Geithner's backers note that he took over an office that was drowning in crises and has had to address failing banks; impossible-to-price toxic securities; a continuing auto-bailout program; woes at Citigroup, AIG and other financial houses; a housing crisis; and an upcoming G-20 summit all at the same time. Even his detractors admit that the to-do list is the deepest any Treasury boss has faced in 80 years.

Which helps explain why, at least for now, Geithner benefits from a rare bipartisan agreement. Republicans have largely been reluctant to scare away a Treasury chief who has roots in the Bush era and understands their benefactors' core businesses; Democrats are even more reluctant to publicly criticize the President's choice at a moment of economic peril. "I have complete confidence in Tim Geithner and my entire economic team," Barack Obama said. "He is making all the right moves in terms of playing a bad hand." Still, a longtime Treasury observer says, "his margin for error has been reduced."

Geithner's failure to reckon quickly with the existence of large retention bonuses for AIG employees in the Financial Products division is perplexing. On Jan. 27, Bloomberg News reported that AIG has offered "about $450 million in retention pay" to the AIG FP staff, a program that AIG confirmed. Representative Elijah Cummings, a Maryland Democrat, knew about the bonuses two weeks earlier, on Jan. 15, when he met with Liddy, and the Congressman never kept his displeasure secret. Nor was he alone in raising alarms. In January, Richard Shelby, the ranking Republican on the Senate Banking Committee, called the bonuses a "waste of taxpayer money."

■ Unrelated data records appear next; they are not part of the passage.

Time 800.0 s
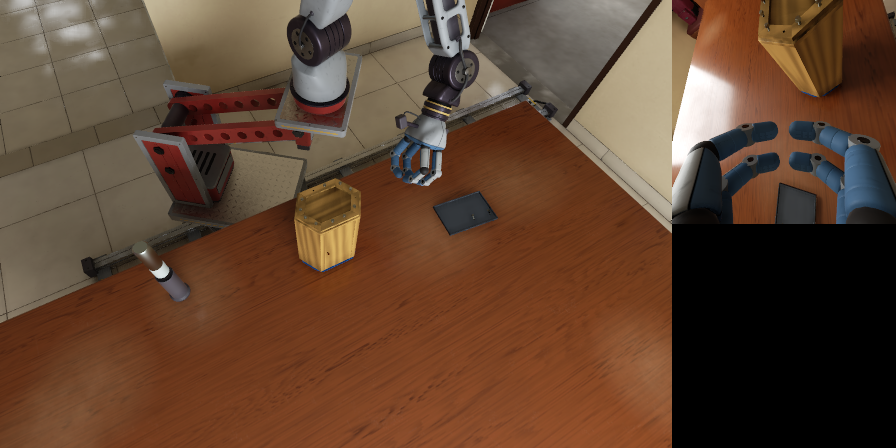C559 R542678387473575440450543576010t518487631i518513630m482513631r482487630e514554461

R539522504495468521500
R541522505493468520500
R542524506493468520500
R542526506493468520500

But Geithner, who was overseeing the AIG rescue effort with the Federal Reserve, says he had no idea until March 10 that more bonuses were in the pipeline for AIG FP. The President found out two days later, igniting an internal firestorm of White House indignation as officials scrambled to stem the public-relations damage. And now both the White House and Congress are determined to limit the pay packets of executives of any company that is getting TARP money or other government assistance.

There are proposals in Congress to reverse some of the bonuses through legislation, and Liddy called on executives to spit back half their bonus. Some have done so. The program for 2009 has already been pared. That my placate, for now, Main Street constituents who want to get back at those overpaid Wall Street types.

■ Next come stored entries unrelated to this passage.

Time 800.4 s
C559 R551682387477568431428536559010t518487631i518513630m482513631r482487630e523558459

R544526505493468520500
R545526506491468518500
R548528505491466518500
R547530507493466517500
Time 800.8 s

But, considering the risks still infecting the system, the clawback is pointless. Geithner and Bernanke have way more important things on their plate. Did we mention the economy, with unemployment headed toward 10%? And the upcoming G-20 meeting that has the U.S. and Europe at odds over what to do first — regulate the global economy or stimulate it? Nor will the albatross of AIG be removed from the government's neck anytime soon. Liddy said his goal is to restructure AIG's core businesses into "clearly separate, independent" companies that are "worthy of investor confidence." AIG has "made meaningful progress," but the company is still at the mercy of the economy. In the businesses it wants to keep, like commercial insurance, competitors sense an opportunity to grab market share. For the assets it wants to sell, there are few buyers. What remains is still a huge, vulnerable company.

Lastly, the Obama Administration will need perhaps $750 billion in new funding merely to stabilize U.S. banks, which it hopes will be enough to ease the credit markets, stimulate lending and get the economy moving again. There's no telling what kind of political wrangling will happen over that, but one thing seems certain: if you are an executive of a bank that gets federal money, it wouldn't be a smart idea to count on a bonus.